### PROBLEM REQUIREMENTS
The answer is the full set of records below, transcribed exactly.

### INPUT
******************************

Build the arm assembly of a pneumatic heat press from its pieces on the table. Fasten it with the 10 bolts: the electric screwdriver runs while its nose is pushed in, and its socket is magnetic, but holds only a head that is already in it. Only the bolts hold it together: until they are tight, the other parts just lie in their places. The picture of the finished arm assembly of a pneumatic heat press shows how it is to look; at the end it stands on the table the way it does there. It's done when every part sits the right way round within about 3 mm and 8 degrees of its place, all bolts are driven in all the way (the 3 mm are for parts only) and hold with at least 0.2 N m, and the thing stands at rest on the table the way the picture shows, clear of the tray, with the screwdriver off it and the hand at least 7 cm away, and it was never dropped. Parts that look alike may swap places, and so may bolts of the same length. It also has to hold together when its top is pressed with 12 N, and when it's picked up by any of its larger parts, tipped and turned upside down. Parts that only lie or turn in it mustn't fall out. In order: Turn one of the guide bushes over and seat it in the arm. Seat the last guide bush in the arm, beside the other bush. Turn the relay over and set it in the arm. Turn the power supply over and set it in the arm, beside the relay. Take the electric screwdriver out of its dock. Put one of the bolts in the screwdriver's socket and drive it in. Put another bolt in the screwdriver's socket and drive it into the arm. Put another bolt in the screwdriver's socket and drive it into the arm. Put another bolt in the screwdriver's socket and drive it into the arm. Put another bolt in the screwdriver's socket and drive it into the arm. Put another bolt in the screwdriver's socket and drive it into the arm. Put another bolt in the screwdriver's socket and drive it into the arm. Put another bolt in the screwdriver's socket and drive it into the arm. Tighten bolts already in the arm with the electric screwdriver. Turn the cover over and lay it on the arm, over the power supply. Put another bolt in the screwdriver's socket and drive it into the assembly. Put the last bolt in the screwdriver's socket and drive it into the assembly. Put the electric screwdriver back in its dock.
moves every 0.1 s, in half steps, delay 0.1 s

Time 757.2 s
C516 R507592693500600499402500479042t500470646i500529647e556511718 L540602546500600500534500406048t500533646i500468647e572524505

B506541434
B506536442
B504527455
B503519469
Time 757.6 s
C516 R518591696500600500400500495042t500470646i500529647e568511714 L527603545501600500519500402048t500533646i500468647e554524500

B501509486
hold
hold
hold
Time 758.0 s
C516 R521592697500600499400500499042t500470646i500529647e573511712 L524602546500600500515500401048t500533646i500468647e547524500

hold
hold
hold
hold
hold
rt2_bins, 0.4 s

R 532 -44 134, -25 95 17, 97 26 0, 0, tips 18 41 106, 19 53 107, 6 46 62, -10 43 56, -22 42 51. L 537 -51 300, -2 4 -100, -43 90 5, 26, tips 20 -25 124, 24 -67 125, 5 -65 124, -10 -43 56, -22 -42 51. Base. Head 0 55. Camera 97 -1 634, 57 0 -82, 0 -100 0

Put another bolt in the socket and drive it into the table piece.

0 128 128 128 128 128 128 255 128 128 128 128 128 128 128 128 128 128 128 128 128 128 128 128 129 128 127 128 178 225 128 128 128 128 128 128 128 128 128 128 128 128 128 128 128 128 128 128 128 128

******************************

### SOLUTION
Build the arm assembly of a pneumatic heat press from its pieces on the table. Fasten it with the 10 bolts: the electric screwdriver runs while its nose is pushed in, and its socket is magnetic, but holds only a head that is already in it. Only the bolts hold it together: until they are tight, the other parts just lie in their places. The picture of the finished arm assembly of a pneumatic heat press shows how it is to look; at the end it stands on the table the way it does there. It's done when every part sits the right way round within about 3 mm and 8 degrees of its place, all bolts are driven in all the way (the 3 mm are for parts only) and hold with at least 0.2 N m, and the thing stands at rest on the table the way the picture shows, clear of the tray, with the screwdriver off it and the hand at least 7 cm away, and it was never dropped. Parts that look alike may swap places, and so may bolts of the same length. It also has to hold together when its top is pressed with 12 N, and when it's picked up by any of its larger parts, tipped and turned upside down. Parts that only lie or turn in it mustn't fall out. In order: Turn one of the guide bushes over and seat it in the arm. Seat the last guide bush in the arm, beside the other bush. Turn the relay over and set it in the arm. Turn the power supply over and set it in the arm, beside the relay. Take the electric screwdriver out of its dock. Put one of the bolts in the screwdriver's socket and drive it in. Put another bolt in the screwdriver's socket and drive it into the arm. Put another bolt in the screwdriver's socket and drive it into the arm. Put another bolt in the screwdriver's socket and drive it into the arm. Put another bolt in the screwdriver's socket and drive it into the arm. Put another bolt in the screwdriver's socket and drive it into the arm. Put another bolt in the screwdriver's socket and drive it into the arm. Put another bolt in the screwdriver's socket and drive it into the arm. Tighten bolts already in the arm with the electric screwdriver. Turn the cover over and lay it on the arm, over the power supply. Put another bolt in the screwdriver's socket and drive it into the assembly. Put the last bolt in the screwdriver's socket and drive it into the assembly. Put the electric screwdriver back in its dock.
moves every 0.1 s, in half steps, delay 0.1 s

Time 757.2 s
C516 R507592693500600499402500479042t500470646i500529647e556511718 L540602546500600500534500406048t500533646i500468647e572524505

B506541434
B506536442
B504527455
B503519469
Time 757.6 s
C516 R518591696500600500400500495042t500470646i500529647e568511714 L527603545501600500519500402048t500533646i500468647e554524500

B501509486
hold
hold
hold
Time 758.0 s
C516 R521592697500600499400500499042t500470646i500529647e573511712 L524602546500600500515500401048t500533646i500468647e547524500

hold
hold
hold
hold
hold
rt2_bins, 0.4 s

R 532 -44 134, -25 95 17, 97 26 0, 0, tips 18 41 106, 19 53 107, 6 46 62, -10 43 56, -22 42 51. L 537 -51 300, -2 4 -100, -43 90 5, 26, tips 20 -25 124, 24 -67 125, 5 -65 124, -10 -43 56, -22 -42 51. Base. Head 0 55. Camera 97 -1 634, 57 0 -82, 0 -100 0

Put another bolt in the socket and drive it into the table piece.

0 128 128 128 128 128 128 255 128 128 128 128 128 128 128 128 128 128 128 128 128 128 128 128 129 128 127 128 178 225 128 128 128 128 128 128 128 128 128 128 128 128 128 128 128 128 128 128 128 128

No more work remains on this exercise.